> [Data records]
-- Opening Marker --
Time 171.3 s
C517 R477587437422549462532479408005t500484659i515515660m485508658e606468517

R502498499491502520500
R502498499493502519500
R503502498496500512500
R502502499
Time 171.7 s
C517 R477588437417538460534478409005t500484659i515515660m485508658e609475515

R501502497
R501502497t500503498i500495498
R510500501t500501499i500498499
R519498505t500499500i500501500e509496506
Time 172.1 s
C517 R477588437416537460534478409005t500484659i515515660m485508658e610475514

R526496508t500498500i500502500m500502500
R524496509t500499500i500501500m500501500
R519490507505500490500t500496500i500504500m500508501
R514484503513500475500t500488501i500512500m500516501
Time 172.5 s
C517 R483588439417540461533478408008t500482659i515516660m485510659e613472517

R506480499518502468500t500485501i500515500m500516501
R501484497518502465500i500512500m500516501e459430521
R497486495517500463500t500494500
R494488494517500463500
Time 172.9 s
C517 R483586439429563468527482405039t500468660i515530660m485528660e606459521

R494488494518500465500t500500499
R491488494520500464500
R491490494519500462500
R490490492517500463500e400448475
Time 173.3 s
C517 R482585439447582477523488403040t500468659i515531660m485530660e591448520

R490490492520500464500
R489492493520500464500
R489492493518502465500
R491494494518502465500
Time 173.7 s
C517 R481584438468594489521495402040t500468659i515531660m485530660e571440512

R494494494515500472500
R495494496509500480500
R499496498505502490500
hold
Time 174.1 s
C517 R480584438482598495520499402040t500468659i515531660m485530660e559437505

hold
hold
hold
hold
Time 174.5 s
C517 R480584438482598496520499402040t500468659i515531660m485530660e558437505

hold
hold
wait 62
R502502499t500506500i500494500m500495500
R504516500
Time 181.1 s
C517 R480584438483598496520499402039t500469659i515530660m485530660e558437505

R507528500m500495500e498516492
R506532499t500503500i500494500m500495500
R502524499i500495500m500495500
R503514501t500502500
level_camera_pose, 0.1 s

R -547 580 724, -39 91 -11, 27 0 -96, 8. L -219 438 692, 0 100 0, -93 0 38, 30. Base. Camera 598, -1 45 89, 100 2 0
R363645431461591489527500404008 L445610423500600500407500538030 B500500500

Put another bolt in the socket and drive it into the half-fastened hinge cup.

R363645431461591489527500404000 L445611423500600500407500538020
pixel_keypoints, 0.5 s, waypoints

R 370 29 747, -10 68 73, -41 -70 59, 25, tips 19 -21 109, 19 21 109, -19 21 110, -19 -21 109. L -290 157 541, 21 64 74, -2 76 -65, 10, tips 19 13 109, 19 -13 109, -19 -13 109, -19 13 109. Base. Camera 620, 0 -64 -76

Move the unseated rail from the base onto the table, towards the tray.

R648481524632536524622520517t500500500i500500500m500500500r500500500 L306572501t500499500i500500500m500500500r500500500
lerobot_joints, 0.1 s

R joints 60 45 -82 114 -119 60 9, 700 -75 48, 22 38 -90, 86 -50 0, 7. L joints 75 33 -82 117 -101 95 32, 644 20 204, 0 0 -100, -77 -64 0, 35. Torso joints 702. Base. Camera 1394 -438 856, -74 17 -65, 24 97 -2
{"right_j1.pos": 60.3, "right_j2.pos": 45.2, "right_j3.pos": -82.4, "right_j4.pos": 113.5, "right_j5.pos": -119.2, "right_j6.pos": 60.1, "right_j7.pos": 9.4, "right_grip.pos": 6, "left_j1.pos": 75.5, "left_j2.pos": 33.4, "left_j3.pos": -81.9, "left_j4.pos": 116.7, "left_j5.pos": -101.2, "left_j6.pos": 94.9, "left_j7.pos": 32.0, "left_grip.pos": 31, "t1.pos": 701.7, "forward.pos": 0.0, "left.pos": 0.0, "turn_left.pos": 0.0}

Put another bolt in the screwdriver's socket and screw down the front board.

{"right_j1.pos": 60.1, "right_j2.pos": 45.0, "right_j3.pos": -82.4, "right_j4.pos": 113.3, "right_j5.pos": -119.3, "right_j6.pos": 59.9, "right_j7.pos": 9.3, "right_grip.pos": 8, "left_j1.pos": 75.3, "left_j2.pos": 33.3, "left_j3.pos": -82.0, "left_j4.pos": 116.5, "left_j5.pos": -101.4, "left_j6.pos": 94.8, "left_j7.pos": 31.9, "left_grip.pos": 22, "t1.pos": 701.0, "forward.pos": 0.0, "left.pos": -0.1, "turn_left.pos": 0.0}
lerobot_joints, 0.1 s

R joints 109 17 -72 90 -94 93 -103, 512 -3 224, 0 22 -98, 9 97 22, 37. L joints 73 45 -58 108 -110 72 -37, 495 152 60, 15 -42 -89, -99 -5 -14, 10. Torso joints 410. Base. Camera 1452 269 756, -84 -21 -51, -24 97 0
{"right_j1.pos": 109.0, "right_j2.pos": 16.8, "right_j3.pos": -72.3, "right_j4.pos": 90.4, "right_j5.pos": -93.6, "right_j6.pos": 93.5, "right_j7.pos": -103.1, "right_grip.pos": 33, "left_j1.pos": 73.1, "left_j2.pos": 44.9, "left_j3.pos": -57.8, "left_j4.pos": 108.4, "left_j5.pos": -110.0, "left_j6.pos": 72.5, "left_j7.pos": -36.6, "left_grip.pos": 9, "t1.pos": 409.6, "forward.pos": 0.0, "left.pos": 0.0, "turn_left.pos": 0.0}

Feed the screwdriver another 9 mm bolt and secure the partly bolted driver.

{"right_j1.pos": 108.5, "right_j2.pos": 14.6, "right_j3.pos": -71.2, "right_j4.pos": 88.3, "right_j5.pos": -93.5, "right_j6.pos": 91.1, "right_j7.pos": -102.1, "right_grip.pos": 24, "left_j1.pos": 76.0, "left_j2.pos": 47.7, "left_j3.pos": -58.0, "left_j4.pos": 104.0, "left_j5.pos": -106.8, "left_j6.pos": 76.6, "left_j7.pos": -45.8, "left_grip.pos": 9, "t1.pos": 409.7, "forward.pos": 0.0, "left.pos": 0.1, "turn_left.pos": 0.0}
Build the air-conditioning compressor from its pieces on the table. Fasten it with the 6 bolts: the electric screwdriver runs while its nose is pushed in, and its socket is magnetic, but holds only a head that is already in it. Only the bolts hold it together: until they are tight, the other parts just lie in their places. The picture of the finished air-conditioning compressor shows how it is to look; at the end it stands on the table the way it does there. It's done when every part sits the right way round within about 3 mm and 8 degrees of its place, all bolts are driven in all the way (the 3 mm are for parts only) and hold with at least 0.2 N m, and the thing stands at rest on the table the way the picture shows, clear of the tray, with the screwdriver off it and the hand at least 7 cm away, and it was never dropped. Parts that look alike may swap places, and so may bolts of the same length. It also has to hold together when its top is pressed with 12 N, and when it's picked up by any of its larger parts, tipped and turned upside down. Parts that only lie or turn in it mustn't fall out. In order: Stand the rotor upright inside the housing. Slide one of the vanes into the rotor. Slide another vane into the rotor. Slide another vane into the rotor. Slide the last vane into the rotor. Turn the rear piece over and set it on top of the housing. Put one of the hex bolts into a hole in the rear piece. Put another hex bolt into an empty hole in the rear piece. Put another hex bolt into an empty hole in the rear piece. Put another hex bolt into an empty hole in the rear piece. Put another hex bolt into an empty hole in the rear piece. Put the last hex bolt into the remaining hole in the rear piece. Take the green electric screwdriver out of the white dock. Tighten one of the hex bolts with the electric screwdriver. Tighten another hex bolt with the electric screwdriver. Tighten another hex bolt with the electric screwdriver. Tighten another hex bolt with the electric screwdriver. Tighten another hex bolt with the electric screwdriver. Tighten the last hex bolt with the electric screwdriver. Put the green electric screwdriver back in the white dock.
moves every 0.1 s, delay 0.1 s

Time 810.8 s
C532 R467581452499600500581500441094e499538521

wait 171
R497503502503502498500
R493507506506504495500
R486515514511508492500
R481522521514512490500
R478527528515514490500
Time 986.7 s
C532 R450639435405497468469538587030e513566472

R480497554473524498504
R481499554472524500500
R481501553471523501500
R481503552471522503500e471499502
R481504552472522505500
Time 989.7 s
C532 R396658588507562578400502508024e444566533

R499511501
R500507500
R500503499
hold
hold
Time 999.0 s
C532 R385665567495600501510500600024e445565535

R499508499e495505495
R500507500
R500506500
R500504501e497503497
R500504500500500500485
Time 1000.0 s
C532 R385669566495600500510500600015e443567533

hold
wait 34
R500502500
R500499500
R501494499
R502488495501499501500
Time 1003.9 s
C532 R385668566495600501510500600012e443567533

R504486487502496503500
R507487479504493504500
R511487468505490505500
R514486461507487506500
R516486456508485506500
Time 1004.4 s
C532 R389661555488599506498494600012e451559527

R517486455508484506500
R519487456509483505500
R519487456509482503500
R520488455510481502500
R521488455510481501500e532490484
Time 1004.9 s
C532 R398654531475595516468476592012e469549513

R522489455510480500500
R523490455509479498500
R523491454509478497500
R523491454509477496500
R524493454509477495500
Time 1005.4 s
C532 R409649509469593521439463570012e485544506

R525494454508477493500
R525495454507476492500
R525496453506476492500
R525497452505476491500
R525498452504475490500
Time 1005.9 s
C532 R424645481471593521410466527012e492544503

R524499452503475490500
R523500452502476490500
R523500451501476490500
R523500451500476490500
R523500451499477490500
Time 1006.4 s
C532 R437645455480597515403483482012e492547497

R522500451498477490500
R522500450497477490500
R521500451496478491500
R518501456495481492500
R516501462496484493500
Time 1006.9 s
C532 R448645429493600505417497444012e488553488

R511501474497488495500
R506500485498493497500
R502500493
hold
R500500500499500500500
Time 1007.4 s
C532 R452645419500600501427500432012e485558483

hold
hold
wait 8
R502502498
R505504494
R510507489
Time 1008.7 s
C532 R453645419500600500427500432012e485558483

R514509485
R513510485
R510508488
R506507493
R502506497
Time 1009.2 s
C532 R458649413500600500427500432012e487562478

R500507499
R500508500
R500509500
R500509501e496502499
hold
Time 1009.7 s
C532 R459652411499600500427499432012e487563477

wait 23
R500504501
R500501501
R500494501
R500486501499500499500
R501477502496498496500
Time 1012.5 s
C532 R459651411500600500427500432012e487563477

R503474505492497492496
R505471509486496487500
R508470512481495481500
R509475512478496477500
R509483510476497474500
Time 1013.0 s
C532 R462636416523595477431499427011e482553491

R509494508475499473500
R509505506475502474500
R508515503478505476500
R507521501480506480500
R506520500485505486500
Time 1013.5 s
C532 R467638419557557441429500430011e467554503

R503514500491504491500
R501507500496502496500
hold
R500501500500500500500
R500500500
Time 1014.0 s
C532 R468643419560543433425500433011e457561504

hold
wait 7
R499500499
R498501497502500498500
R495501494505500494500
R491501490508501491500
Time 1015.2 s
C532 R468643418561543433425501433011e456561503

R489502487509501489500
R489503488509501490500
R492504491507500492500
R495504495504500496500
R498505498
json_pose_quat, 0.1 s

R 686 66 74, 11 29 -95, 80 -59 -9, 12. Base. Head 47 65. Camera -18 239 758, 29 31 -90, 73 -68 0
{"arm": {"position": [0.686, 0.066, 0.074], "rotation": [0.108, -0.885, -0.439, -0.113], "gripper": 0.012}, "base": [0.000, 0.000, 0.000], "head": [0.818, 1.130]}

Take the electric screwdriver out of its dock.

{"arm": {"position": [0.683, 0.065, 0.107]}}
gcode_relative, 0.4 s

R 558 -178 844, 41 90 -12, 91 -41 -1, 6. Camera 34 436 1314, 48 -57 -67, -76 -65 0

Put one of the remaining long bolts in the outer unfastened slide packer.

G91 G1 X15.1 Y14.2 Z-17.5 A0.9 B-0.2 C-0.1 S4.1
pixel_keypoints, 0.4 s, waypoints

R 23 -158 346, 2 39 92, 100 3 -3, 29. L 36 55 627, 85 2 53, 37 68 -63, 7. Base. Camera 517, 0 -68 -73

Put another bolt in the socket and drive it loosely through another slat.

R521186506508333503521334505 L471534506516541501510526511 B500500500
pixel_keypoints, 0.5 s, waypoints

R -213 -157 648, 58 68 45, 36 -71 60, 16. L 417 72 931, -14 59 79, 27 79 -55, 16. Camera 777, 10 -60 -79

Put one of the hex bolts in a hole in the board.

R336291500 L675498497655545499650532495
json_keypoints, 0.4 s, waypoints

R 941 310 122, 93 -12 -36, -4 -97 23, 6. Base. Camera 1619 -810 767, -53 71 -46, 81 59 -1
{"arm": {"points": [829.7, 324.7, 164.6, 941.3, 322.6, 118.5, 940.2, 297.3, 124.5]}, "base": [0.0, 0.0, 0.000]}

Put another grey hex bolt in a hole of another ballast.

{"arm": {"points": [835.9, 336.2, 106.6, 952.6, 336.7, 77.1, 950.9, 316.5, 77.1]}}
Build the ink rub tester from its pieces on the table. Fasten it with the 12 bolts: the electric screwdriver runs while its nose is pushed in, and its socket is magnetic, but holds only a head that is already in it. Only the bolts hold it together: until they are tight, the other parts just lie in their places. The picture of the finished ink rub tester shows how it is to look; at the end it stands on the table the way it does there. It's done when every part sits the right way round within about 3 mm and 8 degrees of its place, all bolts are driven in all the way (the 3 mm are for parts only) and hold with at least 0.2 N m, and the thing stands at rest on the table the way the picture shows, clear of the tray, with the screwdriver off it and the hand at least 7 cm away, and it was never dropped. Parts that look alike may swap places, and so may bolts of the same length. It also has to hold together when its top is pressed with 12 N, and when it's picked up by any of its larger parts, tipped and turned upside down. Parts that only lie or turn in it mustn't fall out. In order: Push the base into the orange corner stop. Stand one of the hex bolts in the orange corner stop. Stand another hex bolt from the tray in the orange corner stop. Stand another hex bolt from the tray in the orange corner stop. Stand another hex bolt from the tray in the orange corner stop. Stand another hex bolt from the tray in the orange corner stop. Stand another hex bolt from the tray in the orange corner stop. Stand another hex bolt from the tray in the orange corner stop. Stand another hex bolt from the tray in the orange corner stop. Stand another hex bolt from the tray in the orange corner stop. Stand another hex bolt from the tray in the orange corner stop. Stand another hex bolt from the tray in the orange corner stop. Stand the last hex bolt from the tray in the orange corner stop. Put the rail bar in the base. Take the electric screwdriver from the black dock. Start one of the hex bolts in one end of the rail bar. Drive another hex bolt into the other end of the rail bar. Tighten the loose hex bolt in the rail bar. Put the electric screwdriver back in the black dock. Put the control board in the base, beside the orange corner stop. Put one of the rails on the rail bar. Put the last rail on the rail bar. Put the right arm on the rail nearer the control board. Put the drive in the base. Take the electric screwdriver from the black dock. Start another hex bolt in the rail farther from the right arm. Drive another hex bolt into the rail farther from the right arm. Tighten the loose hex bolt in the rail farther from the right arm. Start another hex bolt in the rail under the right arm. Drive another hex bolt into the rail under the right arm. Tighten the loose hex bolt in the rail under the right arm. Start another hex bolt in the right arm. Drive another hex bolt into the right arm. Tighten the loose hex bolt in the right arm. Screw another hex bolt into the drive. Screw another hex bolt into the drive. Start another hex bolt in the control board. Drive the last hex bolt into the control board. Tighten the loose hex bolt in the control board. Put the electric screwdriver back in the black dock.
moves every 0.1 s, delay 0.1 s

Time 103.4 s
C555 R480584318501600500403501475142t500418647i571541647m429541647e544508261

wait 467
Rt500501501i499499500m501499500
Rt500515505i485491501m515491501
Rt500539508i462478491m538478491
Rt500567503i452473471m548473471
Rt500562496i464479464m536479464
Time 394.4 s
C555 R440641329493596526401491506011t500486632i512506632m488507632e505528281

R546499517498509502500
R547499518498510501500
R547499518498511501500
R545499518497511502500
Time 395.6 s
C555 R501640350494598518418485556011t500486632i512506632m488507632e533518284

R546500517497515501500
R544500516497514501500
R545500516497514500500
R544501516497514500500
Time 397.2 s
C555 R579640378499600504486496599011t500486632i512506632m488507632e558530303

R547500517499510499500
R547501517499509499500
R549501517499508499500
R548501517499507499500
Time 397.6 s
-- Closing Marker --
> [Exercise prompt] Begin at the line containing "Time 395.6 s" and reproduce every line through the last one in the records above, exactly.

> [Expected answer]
Time 395.6 s
C555 R501640350494598518418485556011t500486632i512506632m488507632e533518284

R546500517497515501500
R544500516497514501500
R545500516497514500500
R544501516497514500500
Time 397.2 s
C555 R579640378499600504486496599011t500486632i512506632m488507632e558530303

R547500517499510499500
R547501517499509499500
R549501517499508499500
R548501517499507499500
Time 397.6 s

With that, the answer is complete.